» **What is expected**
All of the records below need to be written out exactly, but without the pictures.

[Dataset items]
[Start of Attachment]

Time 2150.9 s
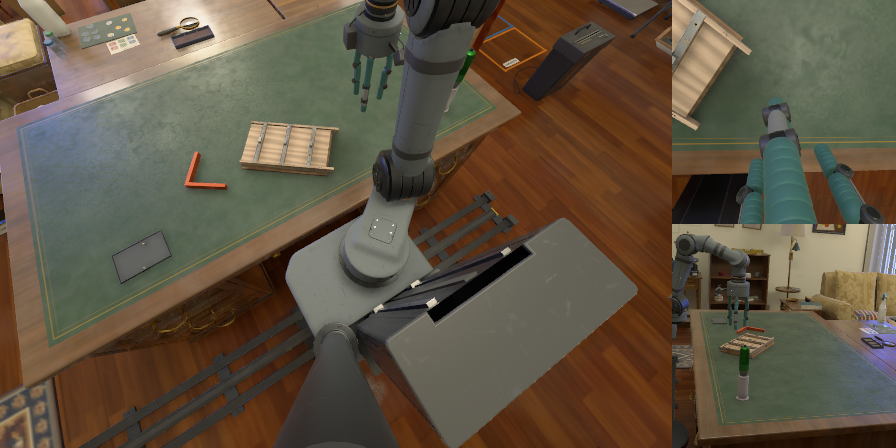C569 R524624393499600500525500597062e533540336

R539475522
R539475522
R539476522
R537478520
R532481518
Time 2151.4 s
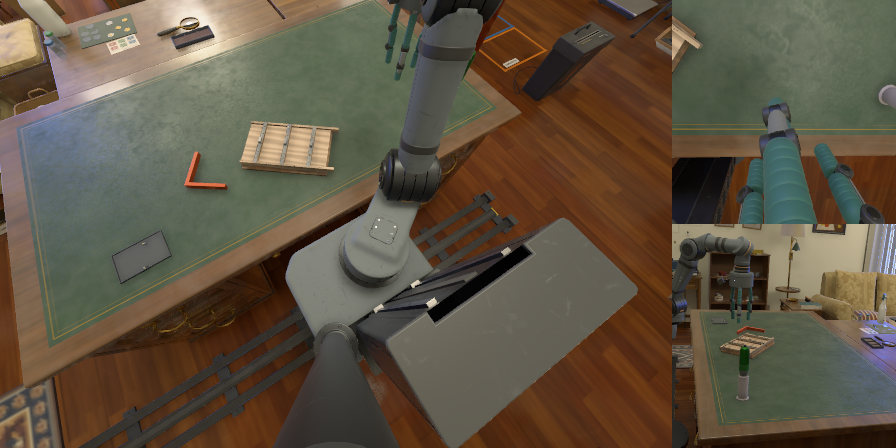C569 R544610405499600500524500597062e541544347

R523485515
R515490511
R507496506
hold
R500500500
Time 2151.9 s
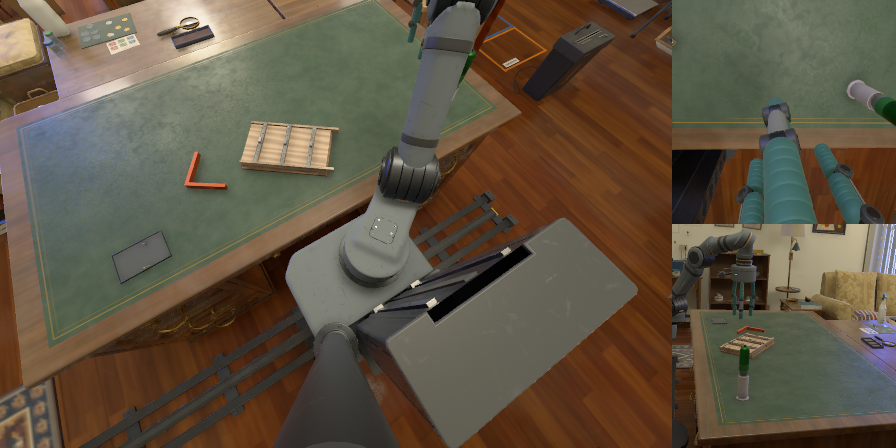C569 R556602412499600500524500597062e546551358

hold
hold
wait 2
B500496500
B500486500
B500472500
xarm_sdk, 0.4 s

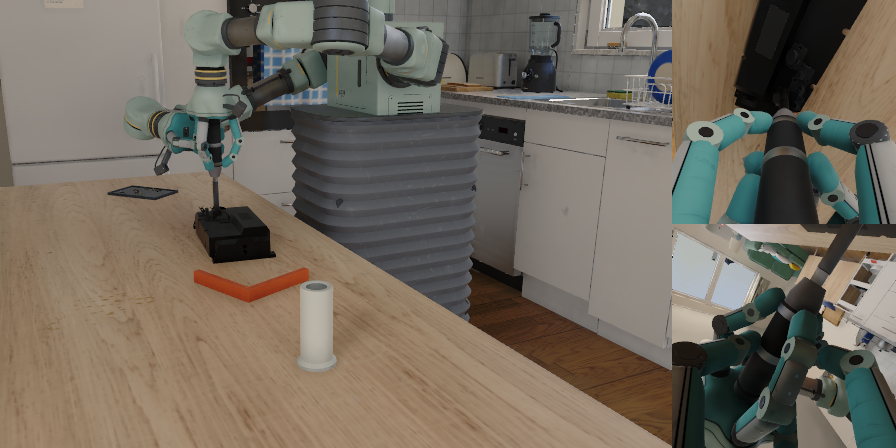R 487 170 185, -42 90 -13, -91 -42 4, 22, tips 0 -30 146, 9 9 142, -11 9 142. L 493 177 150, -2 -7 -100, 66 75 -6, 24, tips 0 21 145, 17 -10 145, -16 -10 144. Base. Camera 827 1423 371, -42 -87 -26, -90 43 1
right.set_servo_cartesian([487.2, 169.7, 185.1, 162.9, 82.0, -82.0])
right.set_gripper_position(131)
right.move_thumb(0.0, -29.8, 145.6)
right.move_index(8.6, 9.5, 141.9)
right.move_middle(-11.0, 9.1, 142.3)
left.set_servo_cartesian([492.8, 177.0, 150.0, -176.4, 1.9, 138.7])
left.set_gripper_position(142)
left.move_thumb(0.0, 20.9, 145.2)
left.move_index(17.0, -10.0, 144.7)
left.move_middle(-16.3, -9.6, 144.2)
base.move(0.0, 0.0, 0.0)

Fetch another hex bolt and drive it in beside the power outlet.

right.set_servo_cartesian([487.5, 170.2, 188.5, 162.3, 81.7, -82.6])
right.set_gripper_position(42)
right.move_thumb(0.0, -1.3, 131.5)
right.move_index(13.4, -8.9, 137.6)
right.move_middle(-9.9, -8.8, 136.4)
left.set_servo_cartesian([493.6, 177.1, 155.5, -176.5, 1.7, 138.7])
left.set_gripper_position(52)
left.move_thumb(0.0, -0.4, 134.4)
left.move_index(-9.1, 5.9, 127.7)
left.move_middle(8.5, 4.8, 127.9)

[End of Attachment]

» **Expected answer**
Time 2150.9 s
C569 R524624393499600500525500597062e533540336

R539475522
R539475522
R539476522
R537478520
R532481518
Time 2151.4 s
C569 R544610405499600500524500597062e541544347

R523485515
R515490511
R507496506
hold
R500500500
Time 2151.9 s
C569 R556602412499600500524500597062e546551358

hold
hold
wait 2
B500496500
B500486500
B500472500
xarm_sdk, 0.4 s

R 487 170 185, -42 90 -13, -91 -42 4, 22, tips 0 -30 146, 9 9 142, -11 9 142. L 493 177 150, -2 -7 -100, 66 75 -6, 24, tips 0 21 145, 17 -10 145, -16 -10 144. Base. Camera 827 1423 371, -42 -87 -26, -90 43 1
right.set_servo_cartesian([487.2, 169.7, 185.1, 162.9, 82.0, -82.0])
right.set_gripper_position(131)
right.move_thumb(0.0, -29.8, 145.6)
right.move_index(8.6, 9.5, 141.9)
right.move_middle(-11.0, 9.1, 142.3)
left.set_servo_cartesian([492.8, 177.0, 150.0, -176.4, 1.9, 138.7])
left.set_gripper_position(142)
left.move_thumb(0.0, 20.9, 145.2)
left.move_index(17.0, -10.0, 144.7)
left.move_middle(-16.3, -9.6, 144.2)
base.move(0.0, 0.0, 0.0)

Fetch another hex bolt and drive it in beside the power outlet.

right.set_servo_cartesian([487.5, 170.2, 188.5, 162.3, 81.7, -82.6])
right.set_gripper_position(42)
right.move_thumb(0.0, -1.3, 131.5)
right.move_index(13.4, -8.9, 137.6)
right.move_middle(-9.9, -8.8, 136.4)
left.set_servo_cartesian([493.6, 177.1, 155.5, -176.5, 1.7, 138.7])
left.set_gripper_position(52)
left.move_thumb(0.0, -0.4, 134.4)
left.move_index(-9.1, 5.9, 127.7)
left.move_middle(8.5, 4.8, 127.9)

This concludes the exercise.